Diyabetik bireylerin diyet kolesterolünün 300mg/dl’nin altında tutmak gerekmektedir. Doymuş yağdan gelen enerji <%10, tekli doymamış yağdan gelen enerjinin %12- 15, çoklu doymamış yağdan gelen enerjinin <%8- 9 oranları sağlanmalıdır. Bu durumu sağlayabilmek için; kırmızı et yerine; tavuk, balık, hindi tercih edilmeli. Et yemeklerine ilave yağ kullanımından kaçınılmalı. Kuyrukyağı, katıyağ, tereyağ ve iç yağ tüketimine dikkat edilmeli. Sakatatların ve doymuş yağların tüketimi kısıtlanmalıdır. Kavurma, kızartma yerine sağlıklı pişirme yöntemleri kullanılmalı.
Uzun aralıklarla ve düzensiz besin tüketimi hipoglisemi ve hiperglisemiye sebebiyet vereceğinden sık sık beslenme sağlanmalıdır. Ana öğünlerin yanında ara öğünler de mutlaka tüketilmelidir.

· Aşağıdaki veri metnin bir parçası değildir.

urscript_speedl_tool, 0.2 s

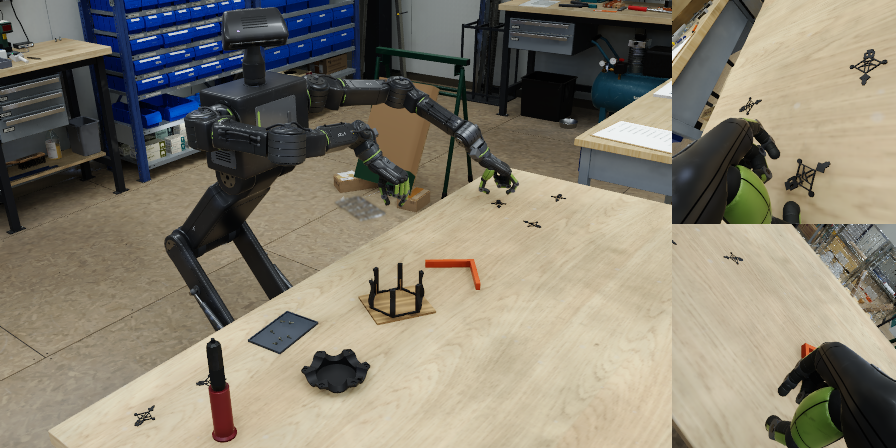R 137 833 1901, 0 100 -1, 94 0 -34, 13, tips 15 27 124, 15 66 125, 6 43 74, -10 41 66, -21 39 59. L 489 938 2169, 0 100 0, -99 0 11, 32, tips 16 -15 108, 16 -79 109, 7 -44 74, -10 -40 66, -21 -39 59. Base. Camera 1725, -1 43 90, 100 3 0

Diyet ürünleri ve yapay tatlandırıcıların tüketiminin serbest olmadığı unutulmamalıdır. Ürün çeşidini ve miktarlarını belirlerken diyetisyene danışılması gerektiği bilinmelidir.
Çay şekeri, reçel, marmelat, şekerlemeler, çikolata, bal, pekmez, dondurma, pasta, tatlı, meşrubat gibi besinler hızla kana karışarak ani kan şekeri yükselmelerine sebep olmaktadır. Bu tür besinlerin tüketiminden kaçınılmalıdır.
Bireyin uygun vücut ağırlığı sağlanarak yeterli ve dengeli bir beslenme programı uygulanmalıdır. Sigaradan uzak durulmalıdır.